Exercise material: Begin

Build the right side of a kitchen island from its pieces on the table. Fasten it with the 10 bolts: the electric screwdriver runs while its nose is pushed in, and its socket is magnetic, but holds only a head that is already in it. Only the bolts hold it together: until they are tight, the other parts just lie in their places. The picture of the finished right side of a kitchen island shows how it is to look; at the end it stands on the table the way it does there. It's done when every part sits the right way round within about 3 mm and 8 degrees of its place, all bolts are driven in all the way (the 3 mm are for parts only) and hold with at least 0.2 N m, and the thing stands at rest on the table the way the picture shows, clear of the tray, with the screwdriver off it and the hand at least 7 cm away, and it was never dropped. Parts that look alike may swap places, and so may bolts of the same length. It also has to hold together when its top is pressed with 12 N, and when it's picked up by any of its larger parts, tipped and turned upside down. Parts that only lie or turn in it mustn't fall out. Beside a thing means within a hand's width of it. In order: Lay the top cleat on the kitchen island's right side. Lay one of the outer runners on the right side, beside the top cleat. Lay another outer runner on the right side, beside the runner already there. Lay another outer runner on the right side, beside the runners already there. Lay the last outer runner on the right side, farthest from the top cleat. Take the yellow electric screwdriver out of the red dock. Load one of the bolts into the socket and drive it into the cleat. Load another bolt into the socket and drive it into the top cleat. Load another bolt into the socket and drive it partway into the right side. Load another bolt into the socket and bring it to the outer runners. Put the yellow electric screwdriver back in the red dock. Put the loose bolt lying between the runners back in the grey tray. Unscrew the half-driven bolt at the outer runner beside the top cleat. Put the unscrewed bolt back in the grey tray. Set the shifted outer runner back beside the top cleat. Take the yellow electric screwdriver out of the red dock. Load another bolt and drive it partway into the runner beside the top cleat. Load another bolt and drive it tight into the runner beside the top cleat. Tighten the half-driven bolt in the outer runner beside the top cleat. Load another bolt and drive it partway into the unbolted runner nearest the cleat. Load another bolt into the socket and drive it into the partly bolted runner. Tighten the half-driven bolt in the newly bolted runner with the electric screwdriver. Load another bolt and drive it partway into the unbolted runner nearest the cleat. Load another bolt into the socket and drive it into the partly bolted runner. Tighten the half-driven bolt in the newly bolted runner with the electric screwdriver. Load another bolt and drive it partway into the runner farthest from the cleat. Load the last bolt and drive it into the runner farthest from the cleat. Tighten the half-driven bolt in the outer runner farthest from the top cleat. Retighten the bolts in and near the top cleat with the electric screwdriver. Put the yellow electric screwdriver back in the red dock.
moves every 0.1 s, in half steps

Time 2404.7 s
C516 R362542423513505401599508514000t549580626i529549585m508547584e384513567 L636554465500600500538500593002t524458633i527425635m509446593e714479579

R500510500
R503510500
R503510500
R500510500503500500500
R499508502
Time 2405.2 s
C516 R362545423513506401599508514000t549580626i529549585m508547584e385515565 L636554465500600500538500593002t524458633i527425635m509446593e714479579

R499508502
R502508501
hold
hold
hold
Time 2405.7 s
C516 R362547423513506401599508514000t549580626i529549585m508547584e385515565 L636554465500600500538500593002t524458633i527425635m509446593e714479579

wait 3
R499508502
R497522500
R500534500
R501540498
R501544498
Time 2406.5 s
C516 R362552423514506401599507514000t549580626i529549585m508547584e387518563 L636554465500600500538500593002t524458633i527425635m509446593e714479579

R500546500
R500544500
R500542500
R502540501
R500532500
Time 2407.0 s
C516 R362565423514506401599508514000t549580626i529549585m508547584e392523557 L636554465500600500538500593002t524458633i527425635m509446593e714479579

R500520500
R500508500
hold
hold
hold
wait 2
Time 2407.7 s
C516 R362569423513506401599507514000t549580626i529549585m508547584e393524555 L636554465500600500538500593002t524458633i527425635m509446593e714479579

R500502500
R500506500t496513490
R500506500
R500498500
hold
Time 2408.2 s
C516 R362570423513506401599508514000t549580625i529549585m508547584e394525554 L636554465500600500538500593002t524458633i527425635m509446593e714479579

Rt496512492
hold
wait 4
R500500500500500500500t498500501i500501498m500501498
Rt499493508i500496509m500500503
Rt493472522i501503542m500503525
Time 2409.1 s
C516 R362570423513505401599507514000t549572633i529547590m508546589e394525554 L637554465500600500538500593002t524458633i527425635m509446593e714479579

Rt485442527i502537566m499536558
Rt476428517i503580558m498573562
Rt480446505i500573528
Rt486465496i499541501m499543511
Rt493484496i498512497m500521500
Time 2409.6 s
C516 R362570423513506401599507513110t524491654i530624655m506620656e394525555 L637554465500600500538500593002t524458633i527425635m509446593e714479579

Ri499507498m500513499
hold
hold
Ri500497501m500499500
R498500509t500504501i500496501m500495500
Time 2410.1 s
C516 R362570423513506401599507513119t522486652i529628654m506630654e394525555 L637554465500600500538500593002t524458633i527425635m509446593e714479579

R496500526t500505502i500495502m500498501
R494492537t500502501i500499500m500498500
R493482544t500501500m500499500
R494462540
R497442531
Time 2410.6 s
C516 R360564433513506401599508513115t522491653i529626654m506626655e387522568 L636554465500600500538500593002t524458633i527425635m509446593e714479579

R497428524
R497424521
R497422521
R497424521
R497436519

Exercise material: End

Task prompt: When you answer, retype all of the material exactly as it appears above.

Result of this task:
Build the right side of a kitchen island from its pieces on the table. Fasten it with the 10 bolts: the electric screwdriver runs while its nose is pushed in, and its socket is magnetic, but holds only a head that is already in it. Only the bolts hold it together: until they are tight, the other parts just lie in their places. The picture of the finished right side of a kitchen island shows how it is to look; at the end it stands on the table the way it does there. It's done when every part sits the right way round within about 3 mm and 8 degrees of its place, all bolts are driven in all the way (the 3 mm are for parts only) and hold with at least 0.2 N m, and the thing stands at rest on the table the way the picture shows, clear of the tray, with the screwdriver off it and the hand at least 7 cm away, and it was never dropped. Parts that look alike may swap places, and so may bolts of the same length. It also has to hold together when its top is pressed with 12 N, and when it's picked up by any of its larger parts, tipped and turned upside down. Parts that only lie or turn in it mustn't fall out. Beside a thing means within a hand's width of it. In order: Lay the top cleat on the kitchen island's right side. Lay one of the outer runners on the right side, beside the top cleat. Lay another outer runner on the right side, beside the runner already there. Lay another outer runner on the right side, beside the runners already there. Lay the last outer runner on the right side, farthest from the top cleat. Take the yellow electric screwdriver out of the red dock. Load one of the bolts into the socket and drive it into the cleat. Load another bolt into the socket and drive it into the top cleat. Load another bolt into the socket and drive it partway into the right side. Load another bolt into the socket and bring it to the outer runners. Put the yellow electric screwdriver back in the red dock. Put the loose bolt lying between the runners back in the grey tray. Unscrew the half-driven bolt at the outer runner beside the top cleat. Put the unscrewed bolt back in the grey tray. Set the shifted outer runner back beside the top cleat. Take the yellow electric screwdriver out of the red dock. Load another bolt and drive it partway into the runner beside the top cleat. Load another bolt and drive it tight into the runner beside the top cleat. Tighten the half-driven bolt in the outer runner beside the top cleat. Load another bolt and drive it partway into the unbolted runner nearest the cleat. Load another bolt into the socket and drive it into the partly bolted runner. Tighten the half-driven bolt in the newly bolted runner with the electric screwdriver. Load another bolt and drive it partway into the unbolted runner nearest the cleat. Load another bolt into the socket and drive it into the partly bolted runner. Tighten the half-driven bolt in the newly bolted runner with the electric screwdriver. Load another bolt and drive it partway into the runner farthest from the cleat. Load the last bolt and drive it into the runner farthest from the cleat. Tighten the half-driven bolt in the outer runner farthest from the top cleat. Retighten the bolts in and near the top cleat with the electric screwdriver. Put the yellow electric screwdriver back in the red dock.
moves every 0.1 s, in half steps

Time 2404.7 s
C516 R362542423513505401599508514000t549580626i529549585m508547584e384513567 L636554465500600500538500593002t524458633i527425635m509446593e714479579

R500510500
R503510500
R503510500
R500510500503500500500
R499508502
Time 2405.2 s
C516 R362545423513506401599508514000t549580626i529549585m508547584e385515565 L636554465500600500538500593002t524458633i527425635m509446593e714479579

R499508502
R502508501
hold
hold
hold
Time 2405.7 s
C516 R362547423513506401599508514000t549580626i529549585m508547584e385515565 L636554465500600500538500593002t524458633i527425635m509446593e714479579

wait 3
R499508502
R497522500
R500534500
R501540498
R501544498
Time 2406.5 s
C516 R362552423514506401599507514000t549580626i529549585m508547584e387518563 L636554465500600500538500593002t524458633i527425635m509446593e714479579

R500546500
R500544500
R500542500
R502540501
R500532500
Time 2407.0 s
C516 R362565423514506401599508514000t549580626i529549585m508547584e392523557 L636554465500600500538500593002t524458633i527425635m509446593e714479579

R500520500
R500508500
hold
hold
hold
wait 2
Time 2407.7 s
C516 R362569423513506401599507514000t549580626i529549585m508547584e393524555 L636554465500600500538500593002t524458633i527425635m509446593e714479579

R500502500
R500506500t496513490
R500506500
R500498500
hold
Time 2408.2 s
C516 R362570423513506401599508514000t549580625i529549585m508547584e394525554 L636554465500600500538500593002t524458633i527425635m509446593e714479579

Rt496512492
hold
wait 4
R500500500500500500500t498500501i500501498m500501498
Rt499493508i500496509m500500503
Rt493472522i501503542m500503525
Time 2409.1 s
C516 R362570423513505401599507514000t549572633i529547590m508546589e394525554 L637554465500600500538500593002t524458633i527425635m509446593e714479579

Rt485442527i502537566m499536558
Rt476428517i503580558m498573562
Rt480446505i500573528
Rt486465496i499541501m499543511
Rt493484496i498512497m500521500
Time 2409.6 s
C516 R362570423513506401599507513110t524491654i530624655m506620656e394525555 L637554465500600500538500593002t524458633i527425635m509446593e714479579

Ri499507498m500513499
hold
hold
Ri500497501m500499500
R498500509t500504501i500496501m500495500
Time 2410.1 s
C516 R362570423513506401599507513119t522486652i529628654m506630654e394525555 L637554465500600500538500593002t524458633i527425635m509446593e714479579

R496500526t500505502i500495502m500498501
R494492537t500502501i500499500m500498500
R493482544t500501500m500499500
R494462540
R497442531
Time 2410.6 s
C516 R360564433513506401599508513115t522491653i529626654m506626655e387522568 L636554465500600500538500593002t524458633i527425635m509446593e714479579

R497428524
R497424521
R497422521
R497424521
R497436519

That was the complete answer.